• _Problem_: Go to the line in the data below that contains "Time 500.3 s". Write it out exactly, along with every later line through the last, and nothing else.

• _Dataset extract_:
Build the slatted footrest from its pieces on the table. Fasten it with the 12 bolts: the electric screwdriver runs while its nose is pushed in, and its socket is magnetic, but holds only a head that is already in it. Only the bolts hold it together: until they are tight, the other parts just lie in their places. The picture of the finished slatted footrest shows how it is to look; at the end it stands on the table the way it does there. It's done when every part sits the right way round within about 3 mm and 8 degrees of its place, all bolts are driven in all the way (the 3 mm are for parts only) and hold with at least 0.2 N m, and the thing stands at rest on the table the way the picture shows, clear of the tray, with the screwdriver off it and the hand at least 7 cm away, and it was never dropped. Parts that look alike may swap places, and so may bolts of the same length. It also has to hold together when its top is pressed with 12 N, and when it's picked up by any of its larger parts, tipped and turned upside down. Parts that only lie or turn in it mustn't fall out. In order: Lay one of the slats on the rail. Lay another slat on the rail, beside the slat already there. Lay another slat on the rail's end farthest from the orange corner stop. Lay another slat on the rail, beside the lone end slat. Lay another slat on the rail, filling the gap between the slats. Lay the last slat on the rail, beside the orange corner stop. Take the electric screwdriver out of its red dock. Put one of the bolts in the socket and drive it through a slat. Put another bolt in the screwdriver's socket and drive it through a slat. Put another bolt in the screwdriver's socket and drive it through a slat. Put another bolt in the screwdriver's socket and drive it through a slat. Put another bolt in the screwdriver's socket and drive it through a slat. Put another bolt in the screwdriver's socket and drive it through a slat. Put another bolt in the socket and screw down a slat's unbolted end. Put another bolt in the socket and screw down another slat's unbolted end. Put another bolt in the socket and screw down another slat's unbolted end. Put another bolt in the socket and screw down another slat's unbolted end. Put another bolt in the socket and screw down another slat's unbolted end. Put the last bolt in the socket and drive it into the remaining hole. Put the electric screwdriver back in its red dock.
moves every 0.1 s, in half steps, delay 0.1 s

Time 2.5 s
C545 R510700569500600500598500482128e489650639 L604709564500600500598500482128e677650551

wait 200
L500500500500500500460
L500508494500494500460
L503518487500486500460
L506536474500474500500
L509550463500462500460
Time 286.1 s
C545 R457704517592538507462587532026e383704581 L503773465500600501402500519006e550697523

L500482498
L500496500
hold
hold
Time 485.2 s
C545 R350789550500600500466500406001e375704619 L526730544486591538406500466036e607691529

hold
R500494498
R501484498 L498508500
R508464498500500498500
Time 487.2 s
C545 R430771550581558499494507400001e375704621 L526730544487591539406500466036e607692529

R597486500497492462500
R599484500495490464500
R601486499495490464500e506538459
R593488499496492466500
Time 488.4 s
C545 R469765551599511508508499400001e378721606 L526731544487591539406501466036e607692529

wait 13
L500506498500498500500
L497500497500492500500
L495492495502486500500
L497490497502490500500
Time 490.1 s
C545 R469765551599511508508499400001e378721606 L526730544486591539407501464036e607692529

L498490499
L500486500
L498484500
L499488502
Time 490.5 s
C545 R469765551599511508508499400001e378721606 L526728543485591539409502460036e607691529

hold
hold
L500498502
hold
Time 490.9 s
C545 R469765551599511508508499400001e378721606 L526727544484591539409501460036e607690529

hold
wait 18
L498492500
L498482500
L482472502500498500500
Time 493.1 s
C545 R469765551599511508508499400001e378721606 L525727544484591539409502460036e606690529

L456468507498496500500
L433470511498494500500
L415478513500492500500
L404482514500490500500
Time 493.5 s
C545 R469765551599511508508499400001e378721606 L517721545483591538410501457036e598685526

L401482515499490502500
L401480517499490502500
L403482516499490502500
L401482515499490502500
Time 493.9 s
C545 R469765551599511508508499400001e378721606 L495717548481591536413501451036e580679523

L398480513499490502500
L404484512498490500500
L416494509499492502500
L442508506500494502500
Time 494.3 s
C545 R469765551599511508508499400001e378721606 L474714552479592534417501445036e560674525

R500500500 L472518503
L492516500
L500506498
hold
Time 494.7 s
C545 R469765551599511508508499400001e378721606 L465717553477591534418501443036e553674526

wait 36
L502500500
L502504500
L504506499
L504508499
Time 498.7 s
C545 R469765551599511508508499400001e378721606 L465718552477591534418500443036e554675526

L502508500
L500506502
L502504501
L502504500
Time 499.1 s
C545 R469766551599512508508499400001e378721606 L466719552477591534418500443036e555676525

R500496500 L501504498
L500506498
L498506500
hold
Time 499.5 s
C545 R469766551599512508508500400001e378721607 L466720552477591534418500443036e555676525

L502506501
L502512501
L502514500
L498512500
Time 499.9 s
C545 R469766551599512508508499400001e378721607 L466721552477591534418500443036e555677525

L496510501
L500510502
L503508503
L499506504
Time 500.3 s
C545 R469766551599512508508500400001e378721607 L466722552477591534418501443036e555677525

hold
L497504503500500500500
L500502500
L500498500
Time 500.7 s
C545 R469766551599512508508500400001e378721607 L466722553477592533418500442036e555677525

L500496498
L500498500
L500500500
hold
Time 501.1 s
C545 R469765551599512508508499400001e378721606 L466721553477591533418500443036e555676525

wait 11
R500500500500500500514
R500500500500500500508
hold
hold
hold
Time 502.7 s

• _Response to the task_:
Time 500.3 s
C545 R469766551599512508508500400001e378721607 L466722552477591534418501443036e555677525

hold
L497504503500500500500
L500502500
L500498500
Time 500.7 s
C545 R469766551599512508508500400001e378721607 L466722553477592533418500442036e555677525

L500496498
L500498500
L500500500
hold
Time 501.1 s
C545 R469765551599512508508499400001e378721606 L466721553477591533418500443036e555676525

wait 11
R500500500500500500514
R500500500500500500508
hold
hold
hold
Time 502.7 s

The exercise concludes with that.